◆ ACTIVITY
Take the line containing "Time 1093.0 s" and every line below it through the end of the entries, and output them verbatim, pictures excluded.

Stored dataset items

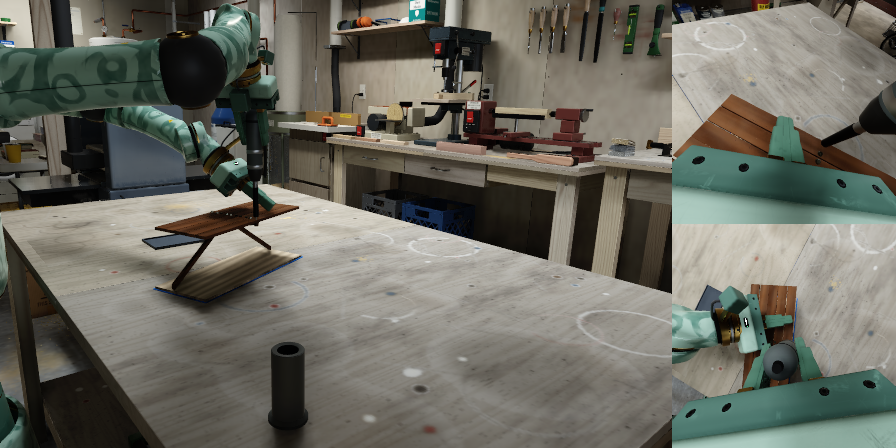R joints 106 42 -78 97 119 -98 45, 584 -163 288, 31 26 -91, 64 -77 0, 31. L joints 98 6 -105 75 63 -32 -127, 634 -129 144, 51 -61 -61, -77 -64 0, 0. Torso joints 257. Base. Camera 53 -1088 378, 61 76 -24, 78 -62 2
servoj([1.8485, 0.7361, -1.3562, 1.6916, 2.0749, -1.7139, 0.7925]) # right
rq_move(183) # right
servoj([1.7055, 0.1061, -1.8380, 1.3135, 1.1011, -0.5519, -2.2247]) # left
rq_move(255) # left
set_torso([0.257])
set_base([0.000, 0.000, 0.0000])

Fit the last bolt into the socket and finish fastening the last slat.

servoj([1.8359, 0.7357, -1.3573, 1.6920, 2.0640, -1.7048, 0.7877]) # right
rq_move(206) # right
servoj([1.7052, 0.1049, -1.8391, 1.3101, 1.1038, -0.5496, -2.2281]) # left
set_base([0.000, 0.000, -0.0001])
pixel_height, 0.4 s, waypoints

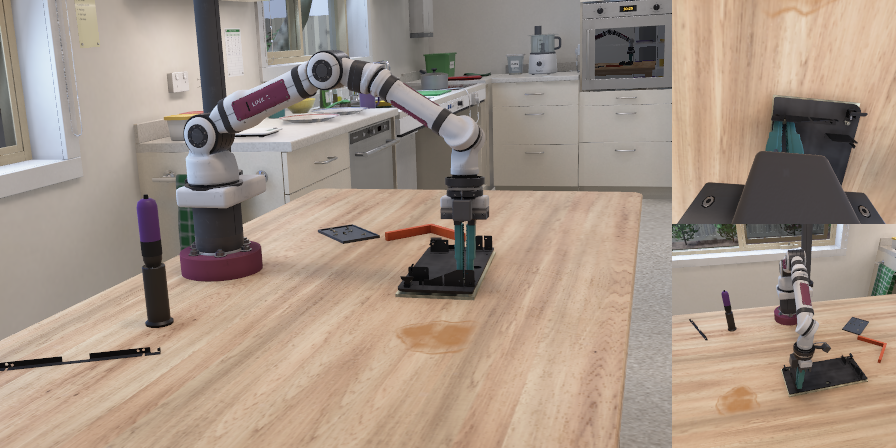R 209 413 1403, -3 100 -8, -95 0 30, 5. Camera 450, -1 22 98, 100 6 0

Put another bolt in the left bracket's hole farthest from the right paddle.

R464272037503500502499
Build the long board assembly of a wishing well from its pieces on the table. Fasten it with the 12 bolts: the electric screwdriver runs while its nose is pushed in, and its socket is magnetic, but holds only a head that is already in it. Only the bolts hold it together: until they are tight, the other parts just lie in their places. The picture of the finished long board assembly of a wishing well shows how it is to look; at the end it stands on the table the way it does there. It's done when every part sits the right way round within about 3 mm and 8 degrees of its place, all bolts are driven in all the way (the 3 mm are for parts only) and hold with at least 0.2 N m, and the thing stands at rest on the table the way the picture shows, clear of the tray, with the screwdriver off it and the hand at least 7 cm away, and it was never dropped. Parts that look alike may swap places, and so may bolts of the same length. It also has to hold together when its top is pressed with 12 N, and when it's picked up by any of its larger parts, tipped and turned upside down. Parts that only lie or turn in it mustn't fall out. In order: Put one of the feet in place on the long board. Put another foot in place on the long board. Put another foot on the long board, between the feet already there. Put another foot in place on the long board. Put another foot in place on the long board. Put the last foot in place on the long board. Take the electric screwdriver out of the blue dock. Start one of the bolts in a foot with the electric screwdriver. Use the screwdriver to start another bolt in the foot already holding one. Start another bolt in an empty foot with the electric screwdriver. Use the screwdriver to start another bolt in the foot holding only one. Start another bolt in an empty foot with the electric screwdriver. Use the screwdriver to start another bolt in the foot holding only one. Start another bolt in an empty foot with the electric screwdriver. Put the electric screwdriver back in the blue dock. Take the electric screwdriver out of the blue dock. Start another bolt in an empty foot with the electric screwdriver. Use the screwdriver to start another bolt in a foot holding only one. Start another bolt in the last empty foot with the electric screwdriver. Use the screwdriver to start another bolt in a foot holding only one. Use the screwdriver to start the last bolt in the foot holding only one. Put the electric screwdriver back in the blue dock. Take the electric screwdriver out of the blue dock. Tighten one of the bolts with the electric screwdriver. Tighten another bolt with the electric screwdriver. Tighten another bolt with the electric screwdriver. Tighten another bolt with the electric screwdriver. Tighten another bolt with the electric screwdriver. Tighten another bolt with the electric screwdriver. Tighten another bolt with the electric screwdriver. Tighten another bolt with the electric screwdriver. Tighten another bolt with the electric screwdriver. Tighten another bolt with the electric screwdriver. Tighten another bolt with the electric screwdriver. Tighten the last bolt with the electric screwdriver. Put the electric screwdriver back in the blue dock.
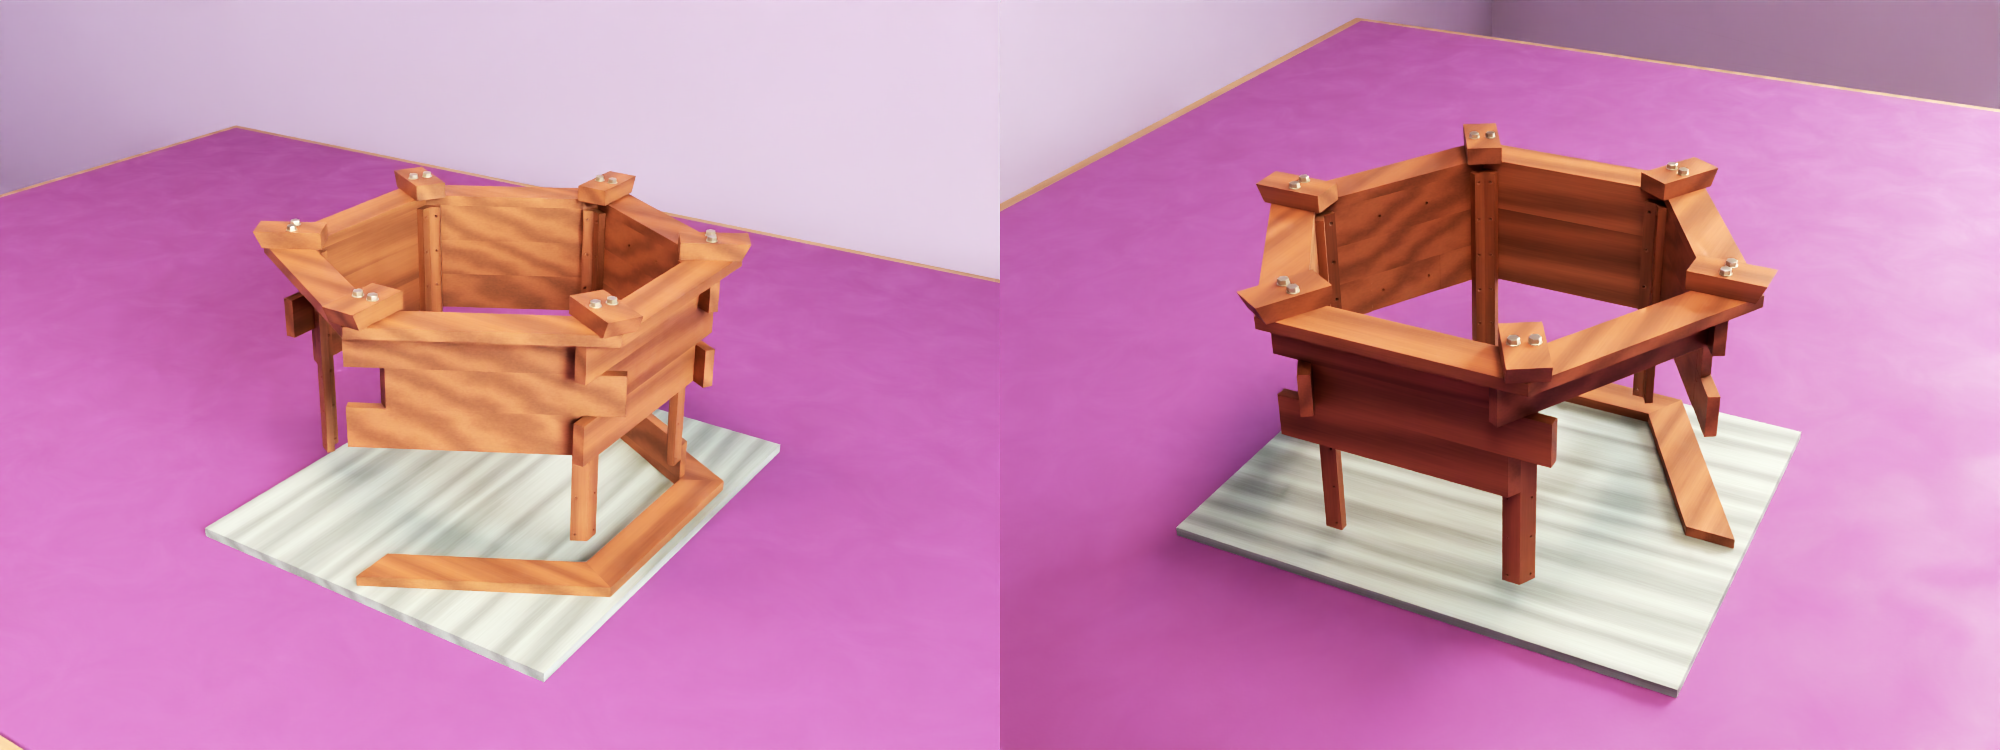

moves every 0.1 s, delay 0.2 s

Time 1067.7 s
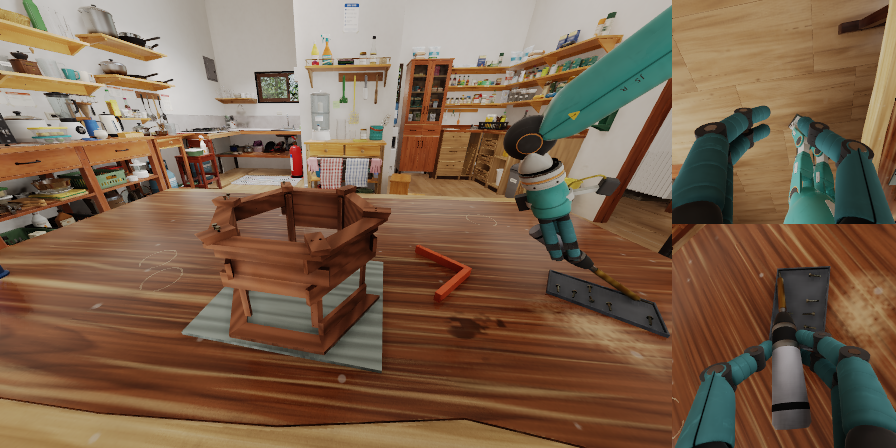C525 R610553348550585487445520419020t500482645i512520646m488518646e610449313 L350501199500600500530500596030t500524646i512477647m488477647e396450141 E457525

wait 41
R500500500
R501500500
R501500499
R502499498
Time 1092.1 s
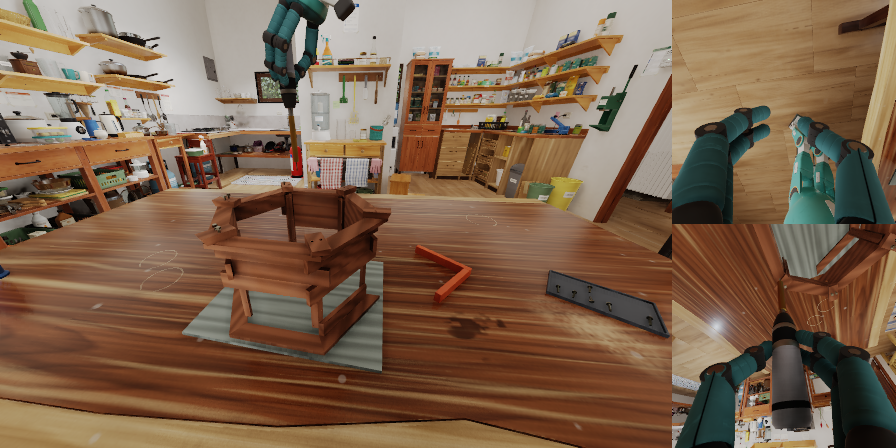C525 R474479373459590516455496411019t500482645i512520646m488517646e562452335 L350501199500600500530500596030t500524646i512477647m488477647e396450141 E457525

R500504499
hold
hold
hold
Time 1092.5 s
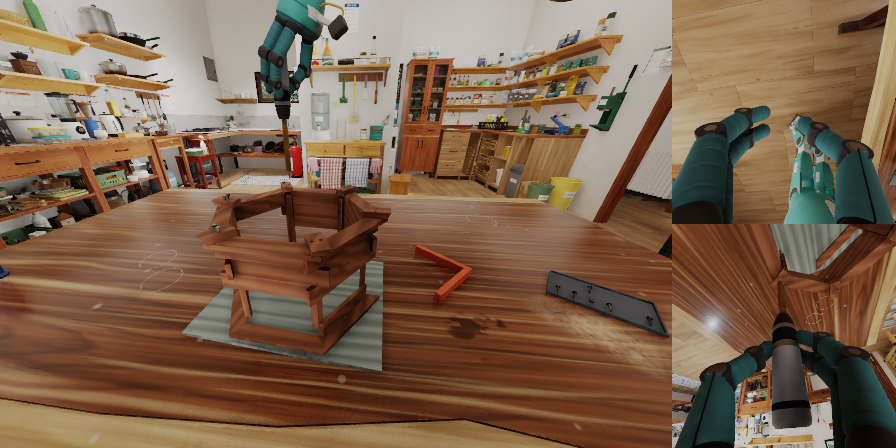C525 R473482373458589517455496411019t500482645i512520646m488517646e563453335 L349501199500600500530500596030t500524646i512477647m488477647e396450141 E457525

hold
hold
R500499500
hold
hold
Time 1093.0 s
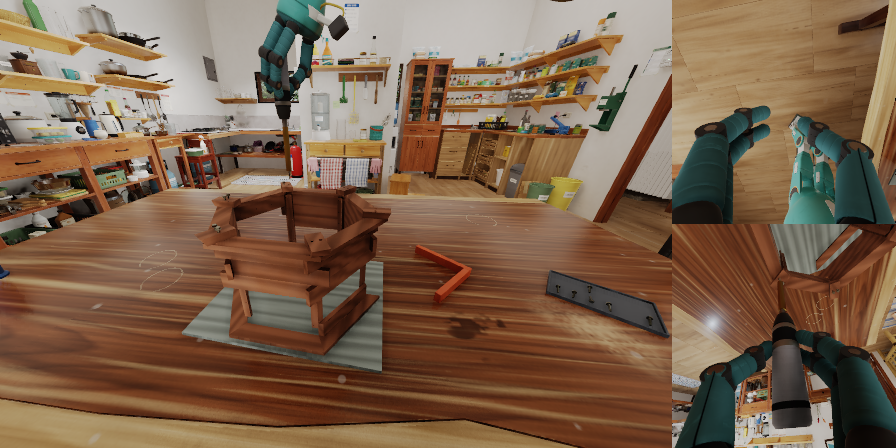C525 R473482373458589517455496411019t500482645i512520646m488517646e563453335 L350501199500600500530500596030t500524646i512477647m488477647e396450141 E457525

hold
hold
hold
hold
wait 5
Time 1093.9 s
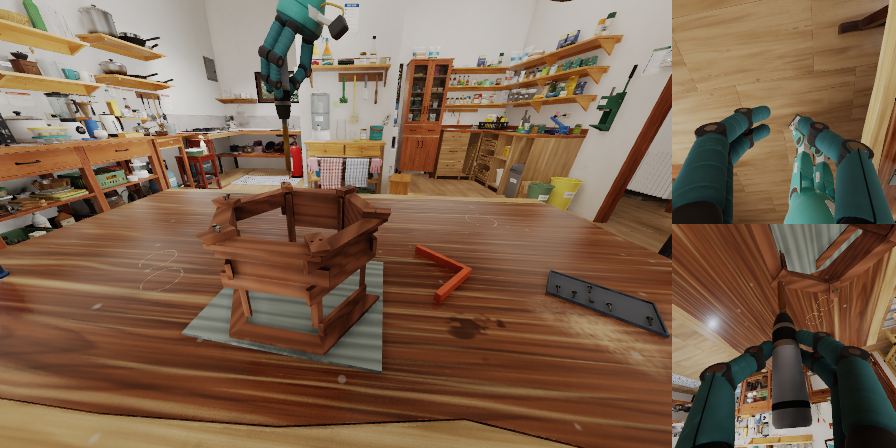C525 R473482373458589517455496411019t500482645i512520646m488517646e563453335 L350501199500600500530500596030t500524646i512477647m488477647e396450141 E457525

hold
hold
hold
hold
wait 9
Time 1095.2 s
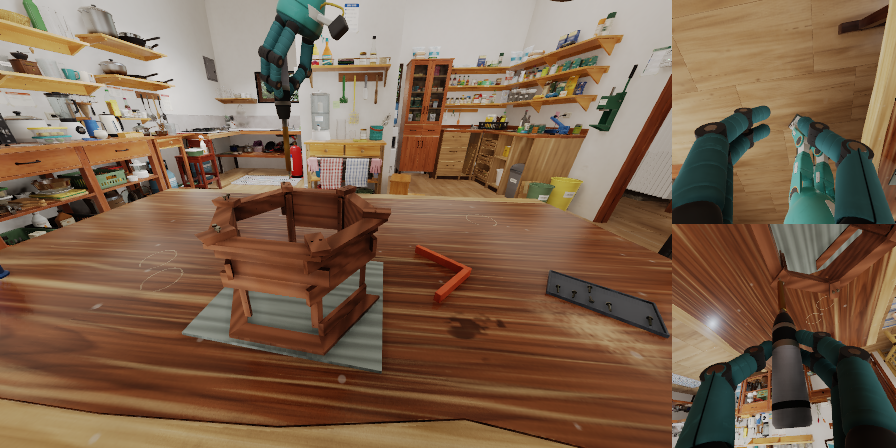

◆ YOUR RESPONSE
Time 1093.0 s
C525 R473482373458589517455496411019t500482645i512520646m488517646e563453335 L350501199500600500530500596030t500524646i512477647m488477647e396450141 E457525

hold
hold
hold
hold
wait 5
Time 1093.9 s
C525 R473482373458589517455496411019t500482645i512520646m488517646e563453335 L350501199500600500530500596030t500524646i512477647m488477647e396450141 E457525

hold
hold
hold
hold
wait 9
Time 1095.2 s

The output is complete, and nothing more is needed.